I suspect, we have to bite the bullet and live with the duplicated code.

snazy avatar Mar 01 '22 11:03 snazy

yeah I don't have any better suggestions as I was already trying to reduce code duplication when working on this initially and couldn't come up with anything better than what we have already

nastra avatar Mar 01 '22 13:03 nastra

Okay - then let's keep this one open. I've added a new later label for those kinds of issues.

snazy avatar Mar 01 '22 13:03 snazy

Today while analyzing one issue, I saw that Even though BaseCreateReferenceExec is base for spark-3.1 and spark-3.2, for spark-3.1 overrides both the methods of BaseCreateReferenceExec with exact same code from BaseCreateReferenceExec

I just removed BaseCreateReferenceExec and extended NessieExec and test was passing for both. So, we should move BaseCreateReferenceExec to spark 3.2 as it is not really base ?

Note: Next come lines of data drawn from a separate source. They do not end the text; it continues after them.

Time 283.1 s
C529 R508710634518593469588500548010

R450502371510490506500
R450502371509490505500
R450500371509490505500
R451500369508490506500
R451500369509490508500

ajantha-bhat avatar Mar 21 '22 06:03 ajantha-bhat

@ajantha-bhat I forgot to remove the implementation from those classes after I moved it to the base classes. https://github.com/projectnessie/nessie/pull/3673 cleans this up

nastra avatar Mar 21 '22 07:03 nastra

@ajantha-bhat I forgot to remove the implementation from those classes after I moved it to the base classes. https://github.com/projectnessie/nessie/pull/3673 cleans this up

@nastra : perfect, I was also doing the same changes offline , you beat me in the race 😂

ajantha-bhat avatar Mar 21 '22 07:03 ajantha-bhat

I suspect there's not much more we can do here considering that IDEs + Gradle need to work.